To study the requirements for HIV-1 Env-mediated fusion, we have developed an assay system based on the use of Semliki Forest virus (SFV) recombinants that express the Env gp120/gp41 either from the TCLA HIV-1LAI strain or from a primary macrophage-tropic, isolate HIV-1BX08 (12). The abilities of the Env proteins expressed by the recombinants to induce syncytium formation in HeLa CD4+, or HeLa CD4+/CCR-5+ cells were examined in the presence and absence of a variety of potential inhibitors of HIV infection. The results of this study are presented below.

MATERIALS AND METHODS

Sources of Reagents.

Recombinant human β-chemokines and anti-β-chemokine mAbs were purchased from R & D Systems. Soluble CD4 was obtained from American Biotechnologies, Cambridge, MA). The mAbs that were used were provided by the indicated sources or colleagues, or came from the reagent repository of the Medical Research Council (MRC), or were purchased from commercial suppliers. Primary citations for these mAbs and/or references to previous characterizations of them are as follows: CRA-1 [MRC (13)]; IgG1b12 [D. Burton (1416)]; CD4-IgG2 [Progenics Pharmaceuticals, Tarrytown, NY (17, 18)]; 12.22.F5.C4 anti-CD4 antibody [MRC (19)]; 2G12 and 2F5 [H. Katinger (20)]; 447-D (1618), 697-D (21, 22), 670-D (21) and 694/98D (23) (Cellular Products); F105 and F240 [L. Cavacini (24, 25)]; 62C [MRC (26)]; 1121 (Agmed, Bedford, MA); and K24, F5-5, and 41A (Hybridolab, Institut Pasteur). D7324 is a polyclonal sheep antibody from Aalto-Bio Reagents (Dublin) (27).

CCR-5 Retroviral Vector.

The CCR-5 gene was inserted into the Moloney murine leukemia virus (MoMLV)-derived retroviral vector LXSH (28) to generate plasmid LR5. The LXSH vector encodes the gene for hygromycine resistance and allows expression of transgenes under the control of the MoMLV LTR. The CCR-5 insert was obtained by PCR amplification using Pfu DNA polymerase (Stratagene) (40 thermal cycles at 92°C for 15 sec, 50°C for 1 min, 75°C for 2 min). Primers used were as follows: 5X-CCR5, 5′-CTAGCGCTCGAGATGGATTATCAAGTGTC-3′; and 3B-CCR5, 5′-CGGGATCCGTCACAAGCCCACAGATA-3′.

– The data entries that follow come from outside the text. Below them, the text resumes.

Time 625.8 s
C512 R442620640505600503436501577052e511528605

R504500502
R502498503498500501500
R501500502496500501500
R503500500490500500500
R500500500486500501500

XbaI and BamHI restriction sites were included in the primers to allow cloning of the PCR product into LXSH. Retroviral particles carrying the LR5 vector were obtained by electroporation of the CRIP packaging cell line (29). Because Hela cells are poorly susceptible to infection by amphotropic murine leukemia virus-derived particles, vector particles were pseudotyped with the highly fusogenic vesicular stomatitis virus (VSV) Env. Fifteen micrograms of both the CCR-5 vector plasmid and pCMV–VSV–G was used to electroporate 107 CRIP cells with a single pulse of 280 V and 960 μF in serum-free DMEM. CCR-5 vector particles were collected 48 h postelectroporation.

Cell Lines.

P4 indicator cells are HeLa–CD4+ cells that carry the lacZ gene under the control of the HIV-1 LTR (30). Because the HIV-1 coreceptor CXCR-4 is expressed on the surface of HeLa cells, P4 cells may be infected by T cell-adapted HIV-1 strains and by syncytium-inducing HIV-1 primary isolates. P4 cells were grown in DMEM (GIBCO) supplemented with 10% fetal calf serum and 500 μg/ml of G418 (GIBCO).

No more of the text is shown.